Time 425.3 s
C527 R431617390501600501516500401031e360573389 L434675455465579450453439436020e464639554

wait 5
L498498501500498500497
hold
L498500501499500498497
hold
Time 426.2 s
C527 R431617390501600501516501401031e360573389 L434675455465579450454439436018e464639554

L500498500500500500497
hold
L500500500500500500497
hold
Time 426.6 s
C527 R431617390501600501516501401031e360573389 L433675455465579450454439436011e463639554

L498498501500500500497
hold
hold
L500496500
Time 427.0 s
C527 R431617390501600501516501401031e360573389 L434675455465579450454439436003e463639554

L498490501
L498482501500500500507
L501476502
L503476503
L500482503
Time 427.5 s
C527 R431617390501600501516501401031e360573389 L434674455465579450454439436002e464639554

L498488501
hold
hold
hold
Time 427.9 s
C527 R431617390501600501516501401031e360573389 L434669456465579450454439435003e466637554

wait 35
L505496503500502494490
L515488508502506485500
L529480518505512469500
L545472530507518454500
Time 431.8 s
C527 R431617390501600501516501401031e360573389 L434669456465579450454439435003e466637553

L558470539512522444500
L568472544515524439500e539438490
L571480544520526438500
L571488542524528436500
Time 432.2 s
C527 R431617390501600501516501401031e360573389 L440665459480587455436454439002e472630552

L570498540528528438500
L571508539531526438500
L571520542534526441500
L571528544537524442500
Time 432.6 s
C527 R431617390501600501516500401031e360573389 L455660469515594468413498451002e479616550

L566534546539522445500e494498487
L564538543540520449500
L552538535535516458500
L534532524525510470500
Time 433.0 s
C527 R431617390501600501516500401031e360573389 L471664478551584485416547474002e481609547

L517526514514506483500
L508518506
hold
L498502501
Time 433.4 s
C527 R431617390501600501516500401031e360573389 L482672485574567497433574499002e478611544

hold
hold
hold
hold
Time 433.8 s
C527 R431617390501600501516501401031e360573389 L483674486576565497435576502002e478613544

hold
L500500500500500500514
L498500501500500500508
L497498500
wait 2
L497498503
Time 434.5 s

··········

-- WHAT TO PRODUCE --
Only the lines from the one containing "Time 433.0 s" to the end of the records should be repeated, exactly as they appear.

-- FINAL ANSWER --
Time 433.0 s
C527 R431617390501600501516500401031e360573389 L471664478551584485416547474002e481609547

L517526514514506483500
L508518506
hold
L498502501
Time 433.4 s
C527 R431617390501600501516500401031e360573389 L482672485574567497433574499002e478611544

hold
hold
hold
hold
Time 433.8 s
C527 R431617390501600501516501401031e360573389 L483674486576565497435576502002e478613544

hold
L500500500500500500514
L498500501500500500508
L497498500
wait 2
L497498503
Time 434.5 s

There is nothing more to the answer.